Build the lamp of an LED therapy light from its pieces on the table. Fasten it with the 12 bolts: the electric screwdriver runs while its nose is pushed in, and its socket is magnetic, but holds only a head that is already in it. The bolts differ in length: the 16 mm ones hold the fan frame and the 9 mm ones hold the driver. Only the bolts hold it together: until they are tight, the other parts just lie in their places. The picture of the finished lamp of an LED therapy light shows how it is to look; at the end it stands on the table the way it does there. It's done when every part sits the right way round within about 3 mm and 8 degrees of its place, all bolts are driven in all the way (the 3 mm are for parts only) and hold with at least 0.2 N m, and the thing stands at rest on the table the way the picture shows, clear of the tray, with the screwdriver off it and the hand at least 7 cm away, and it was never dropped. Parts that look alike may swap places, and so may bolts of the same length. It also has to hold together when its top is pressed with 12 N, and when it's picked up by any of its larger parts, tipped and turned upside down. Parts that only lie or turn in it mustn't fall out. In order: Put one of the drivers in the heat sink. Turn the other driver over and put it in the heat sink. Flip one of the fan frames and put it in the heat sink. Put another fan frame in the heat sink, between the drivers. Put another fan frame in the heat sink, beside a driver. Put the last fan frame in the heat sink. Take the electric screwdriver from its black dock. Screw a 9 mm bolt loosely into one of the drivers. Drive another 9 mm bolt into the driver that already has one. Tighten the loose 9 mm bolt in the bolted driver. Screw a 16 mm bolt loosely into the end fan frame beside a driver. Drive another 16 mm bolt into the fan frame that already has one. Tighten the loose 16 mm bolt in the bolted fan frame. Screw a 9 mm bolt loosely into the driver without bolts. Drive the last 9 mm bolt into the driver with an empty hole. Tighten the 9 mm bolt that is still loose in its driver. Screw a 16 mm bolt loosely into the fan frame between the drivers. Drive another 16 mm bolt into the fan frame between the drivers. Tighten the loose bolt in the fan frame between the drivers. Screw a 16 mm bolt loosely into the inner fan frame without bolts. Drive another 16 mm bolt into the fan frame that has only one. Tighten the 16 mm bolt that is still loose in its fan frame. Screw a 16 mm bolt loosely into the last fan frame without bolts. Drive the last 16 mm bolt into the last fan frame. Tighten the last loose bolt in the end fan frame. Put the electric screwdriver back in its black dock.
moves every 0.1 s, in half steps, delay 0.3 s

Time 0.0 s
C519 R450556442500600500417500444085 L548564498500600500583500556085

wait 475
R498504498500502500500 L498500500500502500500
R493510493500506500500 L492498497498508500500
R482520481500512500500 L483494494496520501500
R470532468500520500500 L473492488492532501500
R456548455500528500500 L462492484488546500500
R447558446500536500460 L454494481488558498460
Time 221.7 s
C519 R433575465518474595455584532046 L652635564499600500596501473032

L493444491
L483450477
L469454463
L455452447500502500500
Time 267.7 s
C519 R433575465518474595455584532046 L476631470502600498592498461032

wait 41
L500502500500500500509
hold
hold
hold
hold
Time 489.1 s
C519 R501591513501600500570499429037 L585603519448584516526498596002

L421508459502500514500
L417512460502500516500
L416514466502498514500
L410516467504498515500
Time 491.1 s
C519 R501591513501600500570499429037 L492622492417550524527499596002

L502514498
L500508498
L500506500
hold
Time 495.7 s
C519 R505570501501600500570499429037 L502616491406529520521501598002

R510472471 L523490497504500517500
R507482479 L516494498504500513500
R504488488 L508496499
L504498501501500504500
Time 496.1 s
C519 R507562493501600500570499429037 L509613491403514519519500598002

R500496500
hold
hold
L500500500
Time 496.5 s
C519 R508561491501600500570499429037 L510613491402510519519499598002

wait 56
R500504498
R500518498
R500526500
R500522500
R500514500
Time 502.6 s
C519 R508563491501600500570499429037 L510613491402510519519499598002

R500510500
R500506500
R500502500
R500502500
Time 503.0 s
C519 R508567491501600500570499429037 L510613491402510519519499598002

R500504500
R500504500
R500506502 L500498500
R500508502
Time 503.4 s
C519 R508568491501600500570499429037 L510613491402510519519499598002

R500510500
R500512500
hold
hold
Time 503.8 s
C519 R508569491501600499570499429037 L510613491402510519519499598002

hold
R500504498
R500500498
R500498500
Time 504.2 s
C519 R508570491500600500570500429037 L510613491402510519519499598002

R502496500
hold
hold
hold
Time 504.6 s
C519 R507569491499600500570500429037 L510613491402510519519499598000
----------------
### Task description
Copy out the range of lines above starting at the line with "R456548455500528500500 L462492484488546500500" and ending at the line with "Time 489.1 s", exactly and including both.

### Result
R456548455500528500500 L462492484488546500500
R447558446500536500460 L454494481488558498460
Time 221.7 s
C519 R433575465518474595455584532046 L652635564499600500596501473032

L493444491
L483450477
L469454463
L455452447500502500500
Time 267.7 s
C519 R433575465518474595455584532046 L476631470502600498592498461032

wait 41
L500502500500500500509
hold
hold
hold
hold
Time 489.1 s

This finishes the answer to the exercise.